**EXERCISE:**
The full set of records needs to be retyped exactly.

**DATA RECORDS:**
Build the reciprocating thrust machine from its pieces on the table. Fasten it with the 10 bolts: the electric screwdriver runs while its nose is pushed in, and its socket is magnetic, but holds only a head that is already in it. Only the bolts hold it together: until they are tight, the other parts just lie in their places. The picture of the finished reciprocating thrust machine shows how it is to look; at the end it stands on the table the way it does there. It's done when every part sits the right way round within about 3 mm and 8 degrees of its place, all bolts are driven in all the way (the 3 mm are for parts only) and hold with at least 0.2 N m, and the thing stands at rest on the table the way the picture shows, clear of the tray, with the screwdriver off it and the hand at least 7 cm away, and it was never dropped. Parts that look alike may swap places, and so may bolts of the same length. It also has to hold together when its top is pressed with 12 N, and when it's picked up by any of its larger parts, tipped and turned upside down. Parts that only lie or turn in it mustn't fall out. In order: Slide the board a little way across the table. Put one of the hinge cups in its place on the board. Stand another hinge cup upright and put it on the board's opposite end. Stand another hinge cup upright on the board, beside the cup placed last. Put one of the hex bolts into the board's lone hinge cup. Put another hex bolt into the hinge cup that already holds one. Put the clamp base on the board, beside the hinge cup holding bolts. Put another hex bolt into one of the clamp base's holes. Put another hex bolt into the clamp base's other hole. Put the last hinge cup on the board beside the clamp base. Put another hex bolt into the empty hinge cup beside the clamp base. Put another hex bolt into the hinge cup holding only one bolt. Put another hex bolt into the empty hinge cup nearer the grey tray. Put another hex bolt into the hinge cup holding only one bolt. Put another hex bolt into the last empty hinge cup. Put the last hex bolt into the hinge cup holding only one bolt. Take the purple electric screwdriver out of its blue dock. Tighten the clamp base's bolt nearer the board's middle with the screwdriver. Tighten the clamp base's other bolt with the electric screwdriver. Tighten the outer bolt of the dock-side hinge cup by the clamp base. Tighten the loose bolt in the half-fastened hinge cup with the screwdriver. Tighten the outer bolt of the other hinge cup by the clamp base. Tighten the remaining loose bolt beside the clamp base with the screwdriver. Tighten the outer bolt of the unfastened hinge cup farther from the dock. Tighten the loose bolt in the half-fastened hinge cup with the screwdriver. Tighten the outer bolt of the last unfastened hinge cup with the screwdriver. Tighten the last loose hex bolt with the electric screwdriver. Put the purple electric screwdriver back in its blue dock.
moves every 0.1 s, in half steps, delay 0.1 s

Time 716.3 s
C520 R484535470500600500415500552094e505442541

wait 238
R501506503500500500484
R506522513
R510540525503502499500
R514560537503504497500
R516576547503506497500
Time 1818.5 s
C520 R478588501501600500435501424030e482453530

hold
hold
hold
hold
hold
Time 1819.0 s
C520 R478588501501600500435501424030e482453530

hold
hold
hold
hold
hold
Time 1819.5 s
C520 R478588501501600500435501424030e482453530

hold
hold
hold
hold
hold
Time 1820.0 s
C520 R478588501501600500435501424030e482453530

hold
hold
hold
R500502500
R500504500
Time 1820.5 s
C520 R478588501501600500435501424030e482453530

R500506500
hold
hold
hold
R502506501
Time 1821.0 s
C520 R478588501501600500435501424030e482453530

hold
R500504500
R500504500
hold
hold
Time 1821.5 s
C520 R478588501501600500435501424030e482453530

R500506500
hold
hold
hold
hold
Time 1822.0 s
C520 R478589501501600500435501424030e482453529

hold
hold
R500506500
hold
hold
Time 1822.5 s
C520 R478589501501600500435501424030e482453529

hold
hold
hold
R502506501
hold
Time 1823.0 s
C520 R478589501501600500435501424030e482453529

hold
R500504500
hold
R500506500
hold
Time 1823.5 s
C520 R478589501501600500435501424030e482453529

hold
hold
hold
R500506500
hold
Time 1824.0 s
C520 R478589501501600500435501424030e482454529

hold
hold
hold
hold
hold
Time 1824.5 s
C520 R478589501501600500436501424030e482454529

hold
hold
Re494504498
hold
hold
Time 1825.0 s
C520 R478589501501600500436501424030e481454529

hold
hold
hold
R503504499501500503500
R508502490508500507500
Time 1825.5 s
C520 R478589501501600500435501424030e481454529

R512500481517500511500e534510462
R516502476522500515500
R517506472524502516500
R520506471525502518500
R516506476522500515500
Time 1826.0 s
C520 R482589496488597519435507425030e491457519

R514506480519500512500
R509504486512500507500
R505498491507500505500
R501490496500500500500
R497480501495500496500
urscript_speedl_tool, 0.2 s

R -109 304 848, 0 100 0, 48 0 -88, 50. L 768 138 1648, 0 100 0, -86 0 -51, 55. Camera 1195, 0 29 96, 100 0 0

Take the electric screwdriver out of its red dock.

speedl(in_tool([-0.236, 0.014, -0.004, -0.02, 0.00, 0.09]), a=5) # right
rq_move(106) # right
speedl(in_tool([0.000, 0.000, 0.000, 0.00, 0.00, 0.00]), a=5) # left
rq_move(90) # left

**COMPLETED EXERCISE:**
Build the reciprocating thrust machine from its pieces on the table. Fasten it with the 10 bolts: the electric screwdriver runs while its nose is pushed in, and its socket is magnetic, but holds only a head that is already in it. Only the bolts hold it together: until they are tight, the other parts just lie in their places. The picture of the finished reciprocating thrust machine shows how it is to look; at the end it stands on the table the way it does there. It's done when every part sits the right way round within about 3 mm and 8 degrees of its place, all bolts are driven in all the way (the 3 mm are for parts only) and hold with at least 0.2 N m, and the thing stands at rest on the table the way the picture shows, clear of the tray, with the screwdriver off it and the hand at least 7 cm away, and it was never dropped. Parts that look alike may swap places, and so may bolts of the same length. It also has to hold together when its top is pressed with 12 N, and when it's picked up by any of its larger parts, tipped and turned upside down. Parts that only lie or turn in it mustn't fall out. In order: Slide the board a little way across the table. Put one of the hinge cups in its place on the board. Stand another hinge cup upright and put it on the board's opposite end. Stand another hinge cup upright on the board, beside the cup placed last. Put one of the hex bolts into the board's lone hinge cup. Put another hex bolt into the hinge cup that already holds one. Put the clamp base on the board, beside the hinge cup holding bolts. Put another hex bolt into one of the clamp base's holes. Put another hex bolt into the clamp base's other hole. Put the last hinge cup on the board beside the clamp base. Put another hex bolt into the empty hinge cup beside the clamp base. Put another hex bolt into the hinge cup holding only one bolt. Put another hex bolt into the empty hinge cup nearer the grey tray. Put another hex bolt into the hinge cup holding only one bolt. Put another hex bolt into the last empty hinge cup. Put the last hex bolt into the hinge cup holding only one bolt. Take the purple electric screwdriver out of its blue dock. Tighten the clamp base's bolt nearer the board's middle with the screwdriver. Tighten the clamp base's other bolt with the electric screwdriver. Tighten the outer bolt of the dock-side hinge cup by the clamp base. Tighten the loose bolt in the half-fastened hinge cup with the screwdriver. Tighten the outer bolt of the other hinge cup by the clamp base. Tighten the remaining loose bolt beside the clamp base with the screwdriver. Tighten the outer bolt of the unfastened hinge cup farther from the dock. Tighten the loose bolt in the half-fastened hinge cup with the screwdriver. Tighten the outer bolt of the last unfastened hinge cup with the screwdriver. Tighten the last loose hex bolt with the electric screwdriver. Put the purple electric screwdriver back in its blue dock.
moves every 0.1 s, in half steps, delay 0.1 s

Time 716.3 s
C520 R484535470500600500415500552094e505442541

wait 238
R501506503500500500484
R506522513
R510540525503502499500
R514560537503504497500
R516576547503506497500
Time 1818.5 s
C520 R478588501501600500435501424030e482453530

hold
hold
hold
hold
hold
Time 1819.0 s
C520 R478588501501600500435501424030e482453530

hold
hold
hold
hold
hold
Time 1819.5 s
C520 R478588501501600500435501424030e482453530

hold
hold
hold
hold
hold
Time 1820.0 s
C520 R478588501501600500435501424030e482453530

hold
hold
hold
R500502500
R500504500
Time 1820.5 s
C520 R478588501501600500435501424030e482453530

R500506500
hold
hold
hold
R502506501
Time 1821.0 s
C520 R478588501501600500435501424030e482453530

hold
R500504500
R500504500
hold
hold
Time 1821.5 s
C520 R478588501501600500435501424030e482453530

R500506500
hold
hold
hold
hold
Time 1822.0 s
C520 R478589501501600500435501424030e482453529

hold
hold
R500506500
hold
hold
Time 1822.5 s
C520 R478589501501600500435501424030e482453529

hold
hold
hold
R502506501
hold
Time 1823.0 s
C520 R478589501501600500435501424030e482453529

hold
R500504500
hold
R500506500
hold
Time 1823.5 s
C520 R478589501501600500435501424030e482453529

hold
hold
hold
R500506500
hold
Time 1824.0 s
C520 R478589501501600500435501424030e482454529

hold
hold
hold
hold
hold
Time 1824.5 s
C520 R478589501501600500436501424030e482454529

hold
hold
Re494504498
hold
hold
Time 1825.0 s
C520 R478589501501600500436501424030e481454529

hold
hold
hold
R503504499501500503500
R508502490508500507500
Time 1825.5 s
C520 R478589501501600500435501424030e481454529

R512500481517500511500e534510462
R516502476522500515500
R517506472524502516500
R520506471525502518500
R516506476522500515500
Time 1826.0 s
C520 R482589496488597519435507425030e491457519

R514506480519500512500
R509504486512500507500
R505498491507500505500
R501490496500500500500
R497480501495500496500
urscript_speedl_tool, 0.2 s

R -109 304 848, 0 100 0, 48 0 -88, 50. L 768 138 1648, 0 100 0, -86 0 -51, 55. Camera 1195, 0 29 96, 100 0 0

Take the electric screwdriver out of its red dock.

speedl(in_tool([-0.236, 0.014, -0.004, -0.02, 0.00, 0.09]), a=5) # right
rq_move(106) # right
speedl(in_tool([0.000, 0.000, 0.000, 0.00, 0.00, 0.00]), a=5) # left
rq_move(90) # left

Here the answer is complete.